手話を知らない人も手話を学んでいる人もともに From hand to hand
{特別投稿}ろう教育の常識と前提 故藤井進先生からの伝承
迫害に屈しなかったのは
ろう学校の子どもの笑顔 特に重複障害の‥‥‥
自分自身の誤りを反省させてくれたのはろう学校の子どもたちの率直な人間性、と言い続けた藤井進先生。
その後京都府教育委員会学校教育課の指導主事になりへき地教育、障害児教育(特殊教育と呼ばれていた京都府教育委員会内部の名称の変更を藤井進先生が、問題提起し、内部討論を経て全国に先駆けて障害児教育という名称に変更させる。)を担当し、その後京都府政が変わったからという理由を表面に出さないで無仕事・無担当の「隔離部屋」に送り込まれる。
だが、その非常な迫害といっていいような、粗暴人事と待遇、重圧に屈しなかったのはろう学校の子どもたち、特に重複学級の子どもたちの満面の笑顔があったからだと述べている。
重圧に屈しない、と見た京都府教育委員会の一部は、養護学校やろう学校に異動を命じ、それでも言いなりにならない、として、混迷した中学校に移動させる。
教育とは何か、教育のありよう、
の教育行政と対照的な教育観
この時、藤井進先生は不平不満を言うこともなく教育現場で子どもたちと学べることが出来るようになって、京都府教育委員会の一部の思惑とは別に喜びに満ち溢れていた。

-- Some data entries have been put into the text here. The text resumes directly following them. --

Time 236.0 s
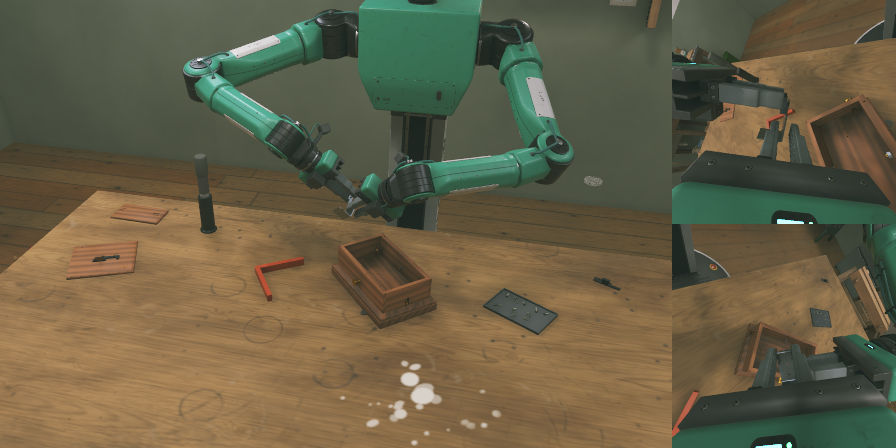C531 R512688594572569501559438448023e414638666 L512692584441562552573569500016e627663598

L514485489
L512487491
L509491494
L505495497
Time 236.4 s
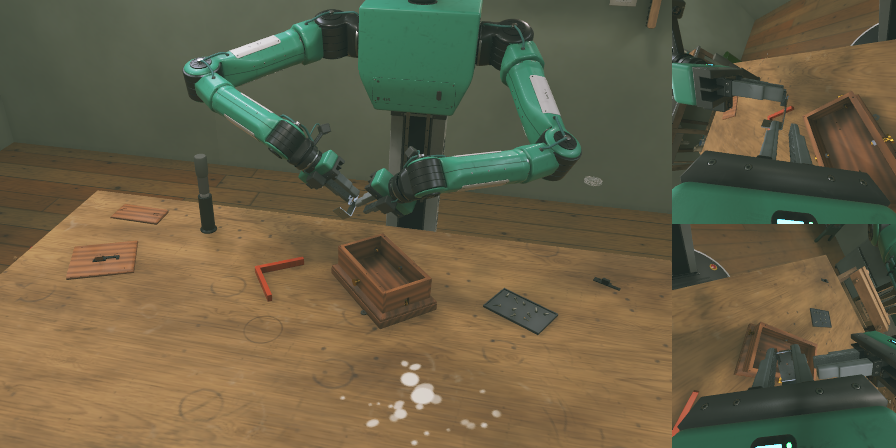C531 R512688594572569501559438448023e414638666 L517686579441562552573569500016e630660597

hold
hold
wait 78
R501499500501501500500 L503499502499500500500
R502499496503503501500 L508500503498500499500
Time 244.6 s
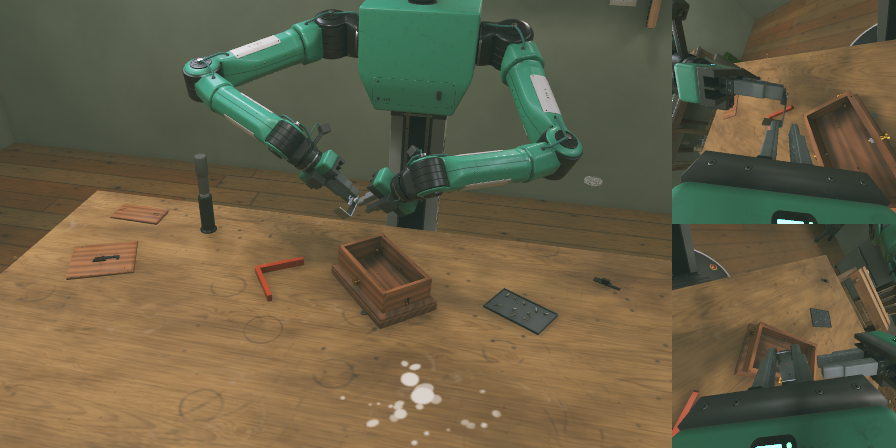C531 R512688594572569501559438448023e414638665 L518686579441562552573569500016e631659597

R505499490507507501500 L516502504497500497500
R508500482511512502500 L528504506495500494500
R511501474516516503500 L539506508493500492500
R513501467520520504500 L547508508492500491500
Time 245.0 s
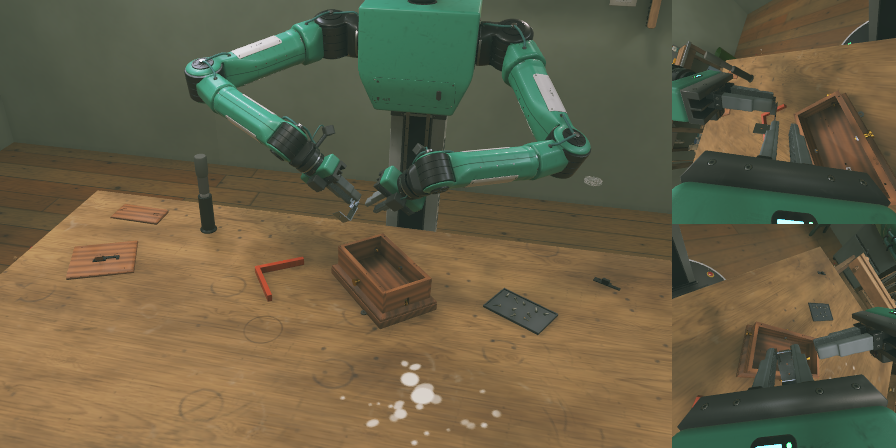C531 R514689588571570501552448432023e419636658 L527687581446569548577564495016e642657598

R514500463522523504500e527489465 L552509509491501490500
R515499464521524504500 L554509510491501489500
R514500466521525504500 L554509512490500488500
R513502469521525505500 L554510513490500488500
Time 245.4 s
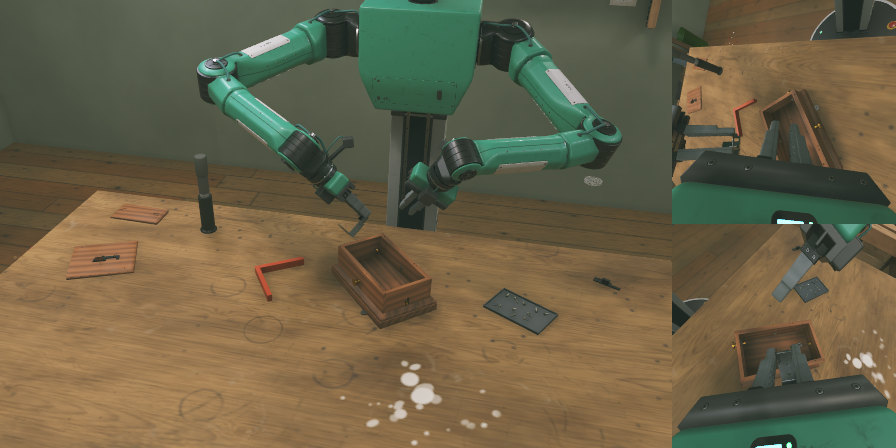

教育とは何か、教育のありよう、の教育行政と対照的な教育観を示された時期だが京都ではほとんど知られていない。
座して待つのではなく
活路を活路を切り拓く行動
藤井進先生は、ろう学校に赴任「1952(昭和27)年」して以降、ろう教育の向上や学校の施設設備の改善にはじまり、京都全体の障害児教育のため多くの人々に訴えて、京都府議会に粘り強く請願を行う。
すなわち、座して待つ、のではなく活路を活路を切り拓いたのである。
少なくない人々が、京都の障害児教育やろう教育などを京都だからなしえたことと断定する。だがそれは大きな誤りであろう。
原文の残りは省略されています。